I have been so moved by how many people took the time to reply to my last newsletter. If this was you, or even if it wasn’t and you’re still here - thank you. More on that below, but for now - on to jollier things, one of those being my brother.
Have I written about him before? I can’t remember. Mostly what you need to know about my brother by way of introduction is that he HATES to appear on the internet and thus will be furious I’m writing about him, but also that he is possibly one of my most favourite people in the world.
After some real life U.N. level negotiations, I was permitted to take my own children to see their cousins up near Manchester this weekend. It’s quite a long way from us, so we didn’t get there until almost bedtime on Friday night. You might expect certain scenes when you arrive somewhere at childrens bedtime. Perhaps a parent, child on lap, reading a story. Or wild pajama’d children running away from their toothbrushes.
What we found, after being let in by my youngest niece, was my brother, in his lovely new kitchen extension, balanced precariously on a stool looping a rope over the steel beams holding up the ceiling and looking for all the world like he was going to do something, how to put this delicately - irreversible.
A closer inspection reveals that the rope actually has two large wooden rings at either end. The relief! He’s NOT actually trying to hang himself in hurried advance of our imminent arrival. No no.
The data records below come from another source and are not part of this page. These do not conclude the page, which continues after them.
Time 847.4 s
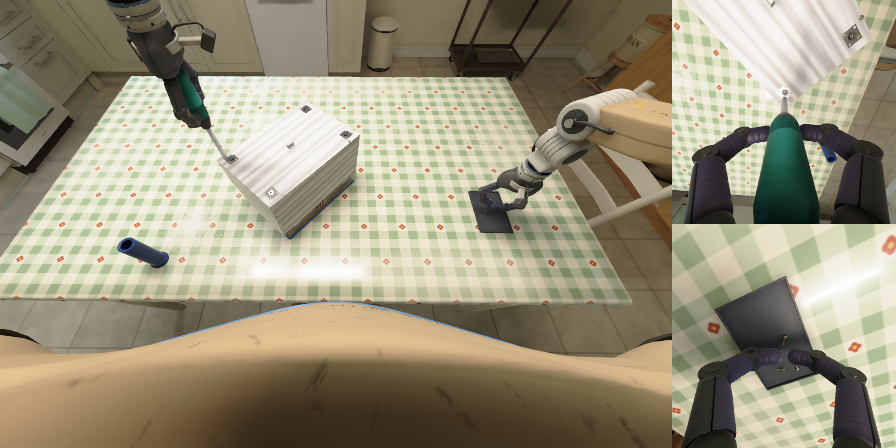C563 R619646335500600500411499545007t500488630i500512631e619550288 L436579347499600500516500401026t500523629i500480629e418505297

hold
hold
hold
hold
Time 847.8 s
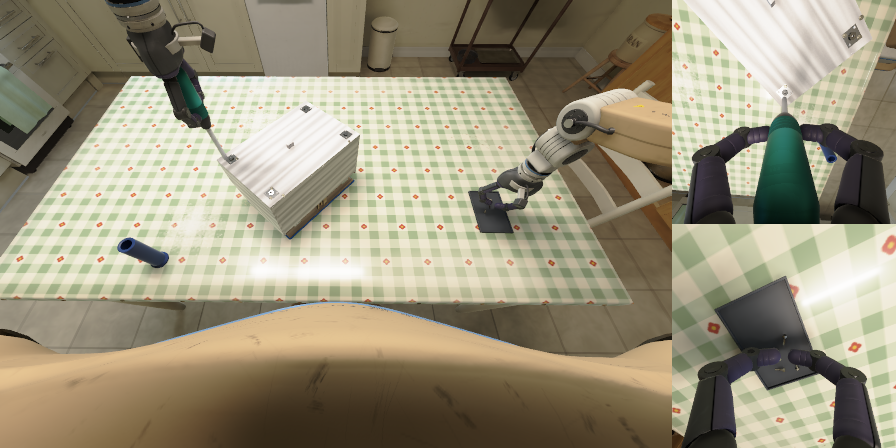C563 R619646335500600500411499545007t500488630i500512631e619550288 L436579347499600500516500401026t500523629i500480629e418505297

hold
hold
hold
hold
He is actually (of COURSE he is!) ... rigging up some sort of Olympic-grade gymnastics equipment...in... the middle of his lovely new kitchen.
Right.
Because this is the thing about my bro. He has crazes. Gets a real bee in his bonnet about something or other but then – and this is an admirable quality – stops at nothing to test it out in his own life. Previous crazes have included barefoot shoes (bought for the whole family, surprisingly comfortable actually, henceforth to be known as flat-earth shoes simply to try and wind him up), taking ice baths at dawn in a specially ordered barrel in his suburban garden, modifying his walking pattern to include more lunges, and wearing truly hideous orange tinted glasses past a certain point in the evening to block out the harmful light waves of living in the modern world. That one took me by surprise last time I visited. I just looked up from my glass of wine, mid-anecdote to find I was talking to a poker-faced Ali G lookalike. He’s also begun resisting the idea of furniture, preferring to crouch down on the floor as our ancestors intended. I don’t doubt there’s probably some sense in most of this, it’s just frankly I can’t be arsed with it. Also, he is my little brother so I am bound by ancient laws to just take the piss out of every single thing he ever does. I can’t help myself. It's like a reflex.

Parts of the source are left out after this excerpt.